Büyüklerin sıkça kullandığı eğitim yöntemlerinden biri muhatablarına soru sorma yöntemidir. Eğitimde özellikle cahil ve inatçı kişiler için muhataba soru sorup içten cevap verme yöntemi çok etkilidir.
Bu yötemde öğrenciyi motive etmek için önce bilgisizliğinin farkına varmasını sağlarız, sonra ona bilgi veririz. olup şekli ve üslubu, Kur'an-ı Kerim defalarca soru sormanın farklı biçimlerini kullanmıştır. İnsanın fıtratına bu şekilde bir şey sunulduğunda, onu kabul etmekten başka çaresi kalmaz.

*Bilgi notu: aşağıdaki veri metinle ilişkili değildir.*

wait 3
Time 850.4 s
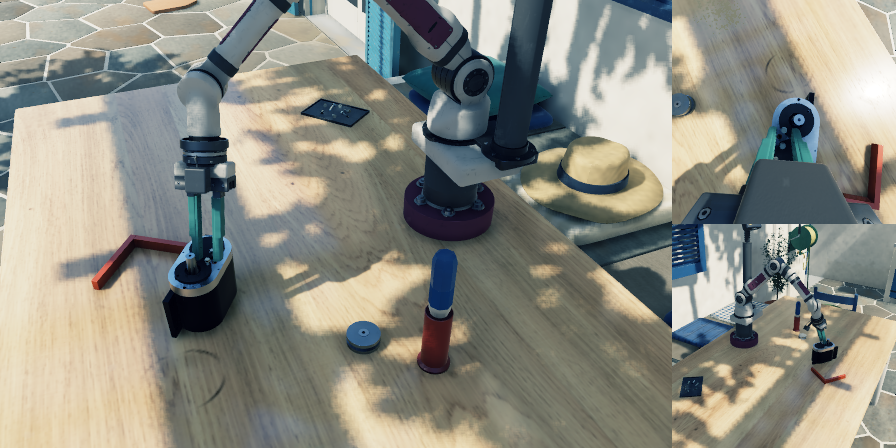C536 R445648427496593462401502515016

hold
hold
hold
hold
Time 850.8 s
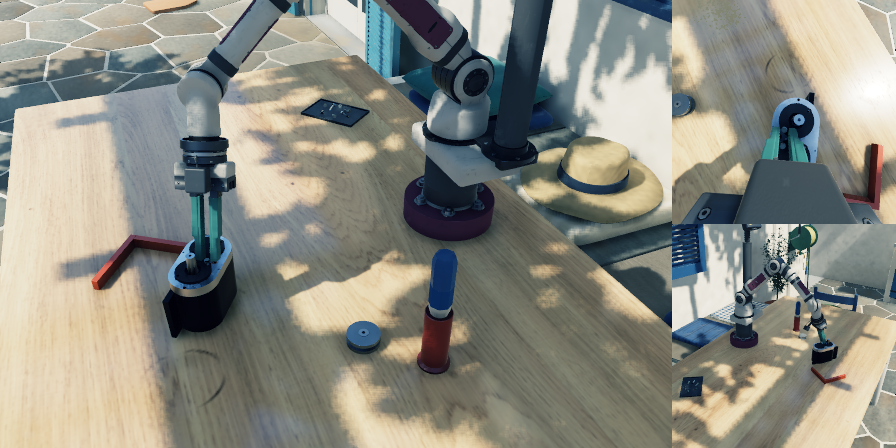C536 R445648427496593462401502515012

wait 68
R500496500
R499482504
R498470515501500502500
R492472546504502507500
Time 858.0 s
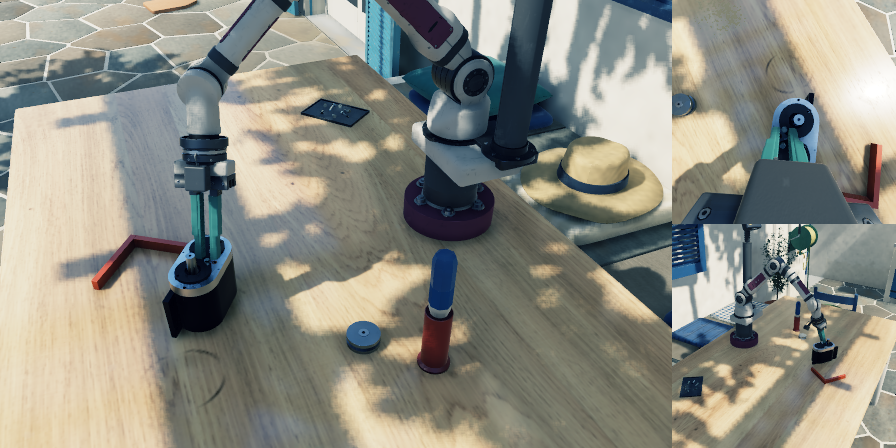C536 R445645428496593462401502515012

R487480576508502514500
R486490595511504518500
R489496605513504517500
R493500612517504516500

Hz. Musa (a.s) da bu yöntemi kullanmış olup Kur’an ayetlerine yansıyan örnekleri şunlardır:
1- Firavun ilk başta Hz. Musa (a.s) tek Allah’a inandığı için onu hapse atmak istedi. Hz. Musa (a.s) cevap verdi: “Mûsâ, “Sana apaçık bir delil getirmiş olsam da mı?” dedi. (Şuara:30)
Firavuna Allah’ın varlığını ve Peygamberlik görevinin doğruluğuna mucize ve işaret getirsede onu hapse atıp atmayacağını sordu. Firavun gerçeği görsede Hz. Musa’ya (a.s) karşı suçlamalarda bulunmaya devam etti.
2- Naziât suresi 18. ayeti: “Ona de ki: “Arınmayı ve seni rabbinin yoluna iletmemi ister misin? Böylece O’na saygılı davranırsın.”
Burada Hz. Musa (a.s) Firavun’un şirkten ve zulümden vazgeçip Allah’ın birliğine inanmaya başlayıp başlamayacağını bilmek ister.
Bu ayet bize insanları davet ederken ve eğitirken herkesin kabul edebileceği yumuşak bie dille güzel ve çekici sözler kullanmamız ve onları doğruları kabul etmeye motive etmemiz gerektiğini söyler.
Ancak Firavun inadından vazgeçmez tüm iyilik, güzellik, mantık ve güzel anlatıma rağmen isyanını sürdürür ve Hz. Musa’nın (a.s) davetini kabul etmez.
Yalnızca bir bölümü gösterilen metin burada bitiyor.